Sue Hamilton
Identity and Experience
Phassa In the
Majhima Nikāya passage which describes the arising of, say, visual feeling (and the form of the Pali is the same for all six senses),
phassa is said to be the combination of three things: eye, (visible) object and consciousness. This is what I have suggested should be understood as the conscious (visual) sensory event. And it is from this conscious sensory event that feeling arises. Elsewhere the way in which
phassa gives rise to agreeable, disagreeable or neutral feeling is described by means of analogy. So of agreeable feeling we read that just as when two sticks come into contact together (i.e. when there is friction between them), warmth and heat are produced, but when the two sticks are separated and kept apart, the warmth and heat dissipate and are no longer produced, in just this way agreeable feelings arise because of the appropriate
phassa and do not arise when the appropriate
phassa ceases. There is no suggestion in the text that this description refers exclusively to bodily (tactile) feelings, and the reference to contact as tactile has to be understood as meaning the coming together of any of the senses and a corresponding object. This point is stressed by the commentator on the
Brahmajāla Sutta who states that sense and object are not to be thought of as literally touching one another: rather,
phassa is what occurs when there is the appropriate coming together of the two (and
viññāṇa). A further point about the analogy of the sticks is that it raises the possibility that
phassa itself is agreeable, disagreeable or indifferent. That appropriate feelings arise from appropriate contact suggests that, say, the agreeableness of the feeling is determined at the
phassa stage of the process of the arising of the feeling.

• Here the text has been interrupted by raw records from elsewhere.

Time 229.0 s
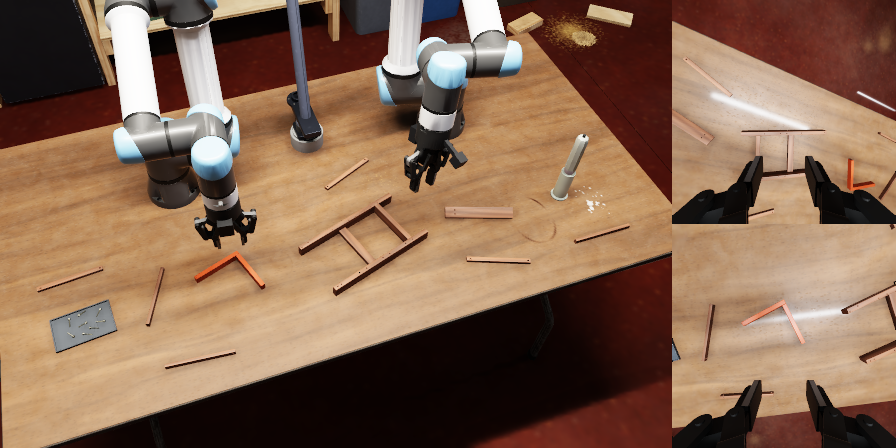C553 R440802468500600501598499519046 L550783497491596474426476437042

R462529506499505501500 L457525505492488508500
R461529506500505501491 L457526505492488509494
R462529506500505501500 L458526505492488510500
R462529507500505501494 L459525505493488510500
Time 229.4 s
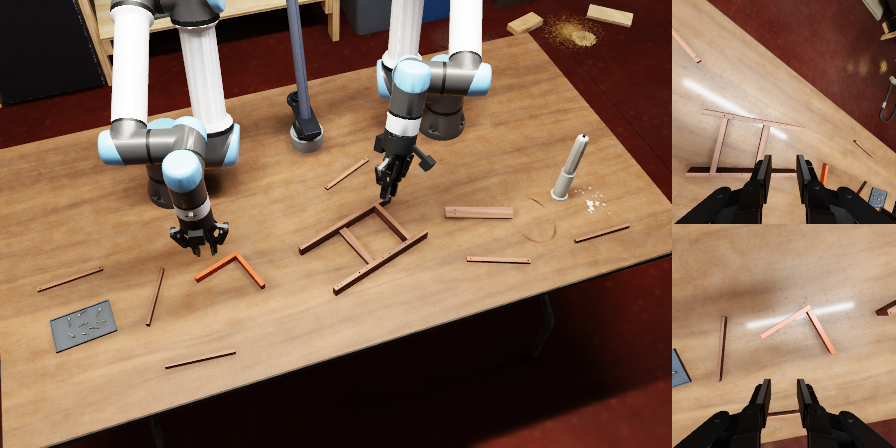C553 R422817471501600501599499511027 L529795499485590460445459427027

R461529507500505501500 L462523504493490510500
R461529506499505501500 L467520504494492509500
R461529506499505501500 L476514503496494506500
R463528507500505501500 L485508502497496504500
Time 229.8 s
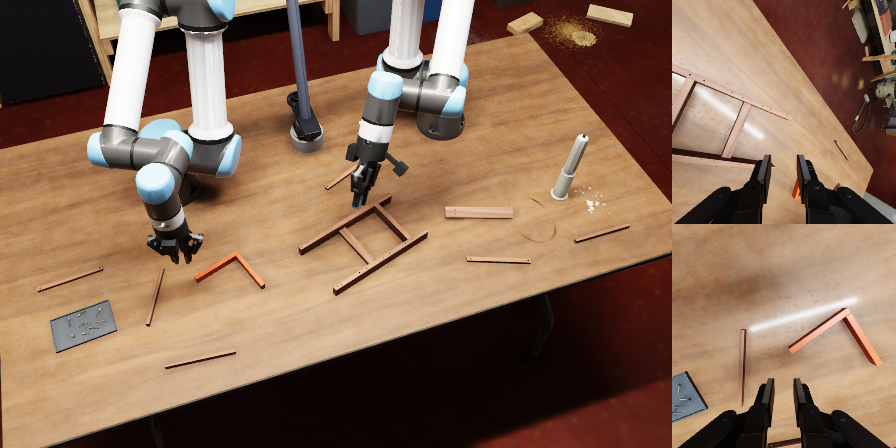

As we shall see in chapter III, the passage from which I have quoted a description of the arising of feeling states that as the process continues apperception and identification of the experience in question take place. I have also suggested, partly in the light of this passage but also in the light of others (which are discussed fully in chapter V) that
vedanā is not to be understood as mere feeling but that it is part of the cognitive process as a whole. It follows from this suggestion that
phassa is also a
sine qua non of the cognitive process as a whole. That this is the case is explicitly supported by some canonical passages in which
phassa is found. In the
Brahmājāla Sutta, in which the Buddha systematically refutes a wide variety of views held by Brahmans and ascetics,
phassa is stated to be involved in each and every one of the views referred. Without
phassa, the
Sutta states, none of those views would be held. All of the views arise because of continual contact in the six spheres of contact. And in the
Saṃyutta Nikāya we read that (visual) contact is defined as the meeting, coincidence, coming together of eye, visible object and consciousness. Later the passage states: "Contacted one feels, contacted one thinks, and contacted one apperceives". In a description of the five
khandhas in the
Khandha Saṃyutta of the
Saṃyutta Nikāya we read that it is from the arising of
phassa that
vedanā, saññā and samkhāra arise, and from its cessation that they cease. In the same passage,
rūpa is said to arise and cease according to the arising and cessation of food (
āhāra), and
viññāṇa arises and ceases according to the arising and cessation of
namarūpa. These differences are unsurprising if one remembers that the classification into
khandhas is an analysis rather than a prescription for the arising of the human being. What is meant, therefore, is that the body is dependent for its functioning on food; and
vedanā, saññā and samkhārā are dependent for their functioning on
phassa (which the passage has defined as the conscious sensory event).
Viññāṇa is not dependent on
phassa since
phassa involves
viññāṇa. It is, rather, dependent on
namarūpa.
Nāmarūpa is discussed in chapter VI, when it will become clearer in what sense
viññāṇa might be said to be dependent on it.
It appears from what we have seen thus far that it is reasonable to describe
phassa, which is defined as the contact which takes place when
viññāṇa, sense organ and sense object come together, as a conscious sensory event, as I have suggested.